For the more than 90 Algerian citizens who were murdered this week alone, the lip service from leaders like Jospin and Robinson is too little, too late. In their most recent attack, the GIA rebels are suspected of killing a family of four and nine other civilians Tuesday night in western Algeria. The bodies were found mutilated in the bottom of a unused well. The murders follow the slaughter earlier in the week of villagers in places near Algiers and an attack on a school which killed 11 women teachers in western Algeria.

More than 60,000 people, including children, have died since 1992 when authorities canceled a general election in which radical Islamists had taken the lead. Authorities attribute the killings to Muslim fundamentalists.

The Algerian government has shunned international pleas for a truce, while trying to appear as if it condemns terrorism. U.N. Secretary-General Kofi Annan has recently offered to mediate talks between the government and the rebels, but Algerian president Liamine Zeroual has repeatedly rejected any interference into its internal affairs.

On Wednesday Algerian Foreign Minister Ahmed Attaf called for international action to combat terrorism, but he made no mention of the daily massacres in his own country.

"Among the new challenges the international community faces, terrorism is the one which apparently is the most challenging," Attaf said to the U.N. General Assembly.

The 15-member European Union has urged the Algerian government to acknowledge its crisis and accept help from the international community. But Luxembourg Foreign Minister Jacques Poos said he doesn't think that will happen since the Algerian government has closed itself off from the rest of the world.

For the Algerian citizens who live in constant fear, the international reaction to their plight has not brought any action for their safety.

The French government has said it will not take part in any international initiative on Algeria, even though the United States and Paris are monitoring the crisis. In 1995, when the French government came out in favor of President Zeroual, bomb attacks killed and wounded scores of people in Paris. In 1994 three passengers were killed during a December hijacking of an Air France carrier. GIA claimed responsibility for both incidents.

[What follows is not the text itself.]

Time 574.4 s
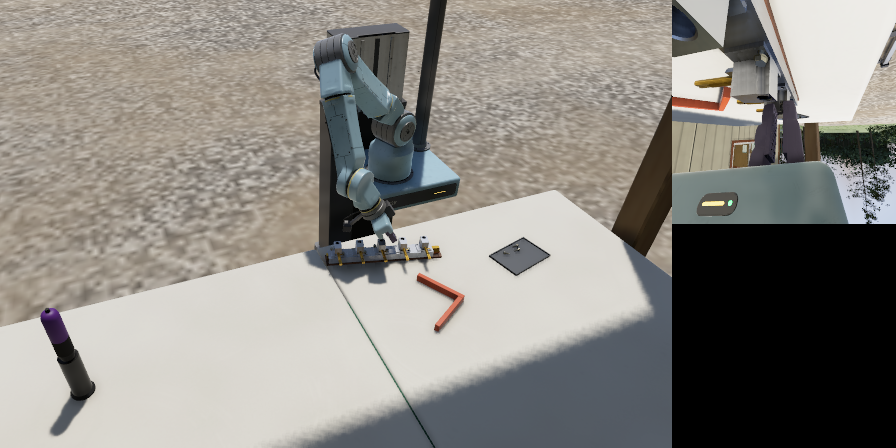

The Algerian army is trying to keep the killings under control by launching several offensives near Algiers. Press reports this week said that about 15 men have surrendered or been captured Other reports say armed extremists have been falling back after army attacks on the region.

"This offensive will take the time it must," an army officer told an Algerian French-language newspaper. "But we will wipe out these criminals."

Until then, the bloody death toll will keep rising.